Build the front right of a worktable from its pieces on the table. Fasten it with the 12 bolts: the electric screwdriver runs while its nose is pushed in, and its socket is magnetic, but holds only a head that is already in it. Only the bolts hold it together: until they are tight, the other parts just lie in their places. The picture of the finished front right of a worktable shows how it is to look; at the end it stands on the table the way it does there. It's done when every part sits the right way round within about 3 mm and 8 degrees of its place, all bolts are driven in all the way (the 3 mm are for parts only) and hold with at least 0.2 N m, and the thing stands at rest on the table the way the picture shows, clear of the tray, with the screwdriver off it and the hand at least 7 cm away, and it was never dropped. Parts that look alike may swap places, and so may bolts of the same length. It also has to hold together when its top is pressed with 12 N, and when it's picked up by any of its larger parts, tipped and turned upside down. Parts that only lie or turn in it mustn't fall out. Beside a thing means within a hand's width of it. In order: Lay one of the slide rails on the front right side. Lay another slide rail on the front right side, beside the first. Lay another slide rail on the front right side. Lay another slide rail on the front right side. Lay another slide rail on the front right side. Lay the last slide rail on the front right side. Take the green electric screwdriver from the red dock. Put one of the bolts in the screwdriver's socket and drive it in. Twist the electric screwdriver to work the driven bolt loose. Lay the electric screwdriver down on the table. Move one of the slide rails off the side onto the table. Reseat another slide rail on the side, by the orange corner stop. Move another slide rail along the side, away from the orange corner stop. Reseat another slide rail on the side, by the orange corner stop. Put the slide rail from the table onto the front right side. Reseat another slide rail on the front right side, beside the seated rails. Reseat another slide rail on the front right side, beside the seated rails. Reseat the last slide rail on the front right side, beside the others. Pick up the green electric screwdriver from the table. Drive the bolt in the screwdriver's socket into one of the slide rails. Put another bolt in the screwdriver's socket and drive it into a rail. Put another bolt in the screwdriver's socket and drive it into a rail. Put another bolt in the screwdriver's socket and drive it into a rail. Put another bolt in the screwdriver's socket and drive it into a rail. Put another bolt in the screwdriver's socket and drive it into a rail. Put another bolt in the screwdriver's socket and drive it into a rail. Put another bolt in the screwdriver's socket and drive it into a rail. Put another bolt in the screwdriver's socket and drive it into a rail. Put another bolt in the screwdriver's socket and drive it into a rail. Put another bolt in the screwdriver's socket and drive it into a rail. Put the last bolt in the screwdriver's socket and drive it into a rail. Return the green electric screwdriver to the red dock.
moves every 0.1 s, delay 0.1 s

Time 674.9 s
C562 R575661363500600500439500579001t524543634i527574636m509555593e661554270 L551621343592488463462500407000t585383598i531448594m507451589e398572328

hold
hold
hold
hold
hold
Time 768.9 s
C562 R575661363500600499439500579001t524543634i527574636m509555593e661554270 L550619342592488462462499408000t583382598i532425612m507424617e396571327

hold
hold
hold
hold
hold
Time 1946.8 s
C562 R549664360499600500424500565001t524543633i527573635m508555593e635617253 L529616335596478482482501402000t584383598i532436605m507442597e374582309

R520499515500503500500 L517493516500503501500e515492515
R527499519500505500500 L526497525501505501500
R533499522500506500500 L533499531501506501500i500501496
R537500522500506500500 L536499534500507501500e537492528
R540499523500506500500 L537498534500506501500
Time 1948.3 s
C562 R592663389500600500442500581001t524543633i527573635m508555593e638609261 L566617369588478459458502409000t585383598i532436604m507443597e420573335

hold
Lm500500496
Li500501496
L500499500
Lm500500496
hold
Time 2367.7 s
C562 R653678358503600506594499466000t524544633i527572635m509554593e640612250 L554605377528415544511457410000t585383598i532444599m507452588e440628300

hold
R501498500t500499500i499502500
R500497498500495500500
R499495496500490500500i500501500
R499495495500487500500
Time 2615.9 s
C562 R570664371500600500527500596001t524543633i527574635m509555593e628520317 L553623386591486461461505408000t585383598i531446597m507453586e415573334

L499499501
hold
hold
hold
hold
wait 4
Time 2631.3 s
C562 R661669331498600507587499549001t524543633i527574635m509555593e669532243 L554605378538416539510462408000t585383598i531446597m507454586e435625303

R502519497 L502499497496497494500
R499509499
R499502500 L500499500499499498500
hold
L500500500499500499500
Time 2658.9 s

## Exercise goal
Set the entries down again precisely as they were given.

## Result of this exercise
Build the front right of a worktable from its pieces on the table. Fasten it with the 12 bolts: the electric screwdriver runs while its nose is pushed in, and its socket is magnetic, but holds only a head that is already in it. Only the bolts hold it together: until they are tight, the other parts just lie in their places. The picture of the finished front right of a worktable shows how it is to look; at the end it stands on the table the way it does there. It's done when every part sits the right way round within about 3 mm and 8 degrees of its place, all bolts are driven in all the way (the 3 mm are for parts only) and hold with at least 0.2 N m, and the thing stands at rest on the table the way the picture shows, clear of the tray, with the screwdriver off it and the hand at least 7 cm away, and it was never dropped. Parts that look alike may swap places, and so may bolts of the same length. It also has to hold together when its top is pressed with 12 N, and when it's picked up by any of its larger parts, tipped and turned upside down. Parts that only lie or turn in it mustn't fall out. Beside a thing means within a hand's width of it. In order: Lay one of the slide rails on the front right side. Lay another slide rail on the front right side, beside the first. Lay another slide rail on the front right side. Lay another slide rail on the front right side. Lay another slide rail on the front right side. Lay the last slide rail on the front right side. Take the green electric screwdriver from the red dock. Put one of the bolts in the screwdriver's socket and drive it in. Twist the electric screwdriver to work the driven bolt loose. Lay the electric screwdriver down on the table. Move one of the slide rails off the side onto the table. Reseat another slide rail on the side, by the orange corner stop. Move another slide rail along the side, away from the orange corner stop. Reseat another slide rail on the side, by the orange corner stop. Put the slide rail from the table onto the front right side. Reseat another slide rail on the front right side, beside the seated rails. Reseat another slide rail on the front right side, beside the seated rails. Reseat the last slide rail on the front right side, beside the others. Pick up the green electric screwdriver from the table. Drive the bolt in the screwdriver's socket into one of the slide rails. Put another bolt in the screwdriver's socket and drive it into a rail. Put another bolt in the screwdriver's socket and drive it into a rail. Put another bolt in the screwdriver's socket and drive it into a rail. Put another bolt in the screwdriver's socket and drive it into a rail. Put another bolt in the screwdriver's socket and drive it into a rail. Put another bolt in the screwdriver's socket and drive it into a rail. Put another bolt in the screwdriver's socket and drive it into a rail. Put another bolt in the screwdriver's socket and drive it into a rail. Put another bolt in the screwdriver's socket and drive it into a rail. Put another bolt in the screwdriver's socket and drive it into a rail. Put the last bolt in the screwdriver's socket and drive it into a rail. Return the green electric screwdriver to the red dock.
moves every 0.1 s, delay 0.1 s

Time 674.9 s
C562 R575661363500600500439500579001t524543634i527574636m509555593e661554270 L551621343592488463462500407000t585383598i531448594m507451589e398572328

hold
hold
hold
hold
hold
Time 768.9 s
C562 R575661363500600499439500579001t524543634i527574636m509555593e661554270 L550619342592488462462499408000t583382598i532425612m507424617e396571327

hold
hold
hold
hold
hold
Time 1946.8 s
C562 R549664360499600500424500565001t524543633i527573635m508555593e635617253 L529616335596478482482501402000t584383598i532436605m507442597e374582309

R520499515500503500500 L517493516500503501500e515492515
R527499519500505500500 L526497525501505501500
R533499522500506500500 L533499531501506501500i500501496
R537500522500506500500 L536499534500507501500e537492528
R540499523500506500500 L537498534500506501500
Time 1948.3 s
C562 R592663389500600500442500581001t524543633i527573635m508555593e638609261 L566617369588478459458502409000t585383598i532436604m507443597e420573335

hold
Lm500500496
Li500501496
L500499500
Lm500500496
hold
Time 2367.7 s
C562 R653678358503600506594499466000t524544633i527572635m509554593e640612250 L554605377528415544511457410000t585383598i532444599m507452588e440628300

hold
R501498500t500499500i499502500
R500497498500495500500
R499495496500490500500i500501500
R499495495500487500500
Time 2615.9 s
C562 R570664371500600500527500596001t524543633i527574635m509555593e628520317 L553623386591486461461505408000t585383598i531446597m507453586e415573334

L499499501
hold
hold
hold
hold
wait 4
Time 2631.3 s
C562 R661669331498600507587499549001t524543633i527574635m509555593e669532243 L554605378538416539510462408000t585383598i531446597m507454586e435625303

R502519497 L502499497496497494500
R499509499
R499502500 L500499500499499498500
hold
L500500500499500499500
Time 2658.9 s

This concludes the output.